Acknowledgement: We thank Zihan Xie and Jinwen Wu for their excellent research assistance, which makes this tutorial possible.


1 Installation

Several R packages are required for subsequent data analysis and visualization. The code below checks for all required messages and installs the missing ones. After the installation, call to load the packages.

Packages: “estimatr”, “grf”, “ggplot2”, “Matching”, “hbal”, “ebal”, “CBPS”, “DoubleML”, “mlr3learners”, “mlr3”, “fixest”, “qte”, “sensemakr”

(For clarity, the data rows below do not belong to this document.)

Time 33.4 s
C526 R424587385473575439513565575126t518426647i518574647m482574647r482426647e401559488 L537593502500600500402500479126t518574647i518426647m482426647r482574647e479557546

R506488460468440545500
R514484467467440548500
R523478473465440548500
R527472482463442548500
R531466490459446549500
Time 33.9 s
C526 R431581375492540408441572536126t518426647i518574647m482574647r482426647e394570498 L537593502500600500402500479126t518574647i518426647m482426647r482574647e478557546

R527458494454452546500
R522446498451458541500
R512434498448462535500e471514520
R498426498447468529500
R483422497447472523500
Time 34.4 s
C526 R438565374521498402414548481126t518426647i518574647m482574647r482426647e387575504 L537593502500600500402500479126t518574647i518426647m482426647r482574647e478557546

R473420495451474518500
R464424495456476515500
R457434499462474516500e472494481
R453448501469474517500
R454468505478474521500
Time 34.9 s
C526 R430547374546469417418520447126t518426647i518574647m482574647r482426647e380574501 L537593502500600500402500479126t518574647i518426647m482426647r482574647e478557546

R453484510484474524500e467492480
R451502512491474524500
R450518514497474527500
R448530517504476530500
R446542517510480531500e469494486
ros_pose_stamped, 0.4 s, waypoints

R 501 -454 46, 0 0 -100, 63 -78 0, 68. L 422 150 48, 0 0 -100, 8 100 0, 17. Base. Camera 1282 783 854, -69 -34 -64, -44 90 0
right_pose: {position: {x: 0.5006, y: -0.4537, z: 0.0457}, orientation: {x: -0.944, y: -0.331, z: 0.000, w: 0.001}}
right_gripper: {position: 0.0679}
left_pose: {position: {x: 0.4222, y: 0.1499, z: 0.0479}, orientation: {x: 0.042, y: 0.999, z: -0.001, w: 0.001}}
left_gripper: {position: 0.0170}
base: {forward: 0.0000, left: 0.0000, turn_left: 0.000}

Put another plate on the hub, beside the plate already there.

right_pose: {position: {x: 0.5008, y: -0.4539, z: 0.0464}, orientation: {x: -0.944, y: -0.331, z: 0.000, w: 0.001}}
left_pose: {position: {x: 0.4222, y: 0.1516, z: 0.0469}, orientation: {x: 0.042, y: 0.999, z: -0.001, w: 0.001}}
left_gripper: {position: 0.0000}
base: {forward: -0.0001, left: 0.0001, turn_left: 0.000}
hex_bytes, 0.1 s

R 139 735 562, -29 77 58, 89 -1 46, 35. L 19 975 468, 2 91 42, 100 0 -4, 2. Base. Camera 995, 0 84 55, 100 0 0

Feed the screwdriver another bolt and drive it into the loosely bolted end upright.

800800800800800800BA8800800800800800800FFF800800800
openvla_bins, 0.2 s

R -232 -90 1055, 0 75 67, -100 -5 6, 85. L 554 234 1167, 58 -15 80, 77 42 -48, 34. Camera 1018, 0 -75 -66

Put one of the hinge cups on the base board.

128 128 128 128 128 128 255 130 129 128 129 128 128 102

install_all <- function(packages) {
  installed_pkgs <- installed.packages()[, "Package"]
  for (pkg in packages) {
    if (!pkg %in% installed_pkgs) {
      install.packages(pkg)
    }
  }
}

# packages to be installed
packages <- c("estimatr", "grf", "ggplot2", "Matching", "hbal", "ebal",
              "CBPS", "DoubleML", "mlr3learners", "mlr3", "fixest",
              "qte", "sensemakr")
install_all(packages)

# Load the packages
library(grf)
library(Matching)
library(estimatr)
library(hbal)
library(ebal)
library(CBPS)
library(DoubleML)
library(mlr3learners)
library(mlr3)
library(fixest)
library(ggplot2)
library(qte)
library(sensemakr)

2 Wrapper Functions

Next, we outline the 10 wrapper functions designed to address 6 research objectives. The table below offers a brief overview of each category. Clicking “More” will direct you to a subsequent section with detailed explanations as well as the full code.

2.1 Overview

Function Description Code
plot_hist and assess_overlap Evaluates and visualizes the overlap in propensity scores between treated and control groups. More
psmatch Performs 1:1 matching based on estimated propensity scores. More
estimate_all Computes the Average Treatment Effect on the Treated (ATT) using a number of estimators. More
catt, plot_catt, and plot_catt_b Calculates and visualizes the Conditional Average Treatment Effect on the Treated (CATT) using Augmented Inverse Probability Weighting (AIPW)-Generalized Random Forests (GRF). More
est_qte and plot_qte Estimates and visualizes the Quantile Treatment Effect on the Treated (QTET) using a doubly-robust estimator. More
sens_ana Implements sensitivity analyses using contour plots. More

2.2 Details

2.2.1 plot_hist & assess_overlap

plot_hist visualizes the distribution of propensity scores across treated and control groups, with options to adjust for odds and density.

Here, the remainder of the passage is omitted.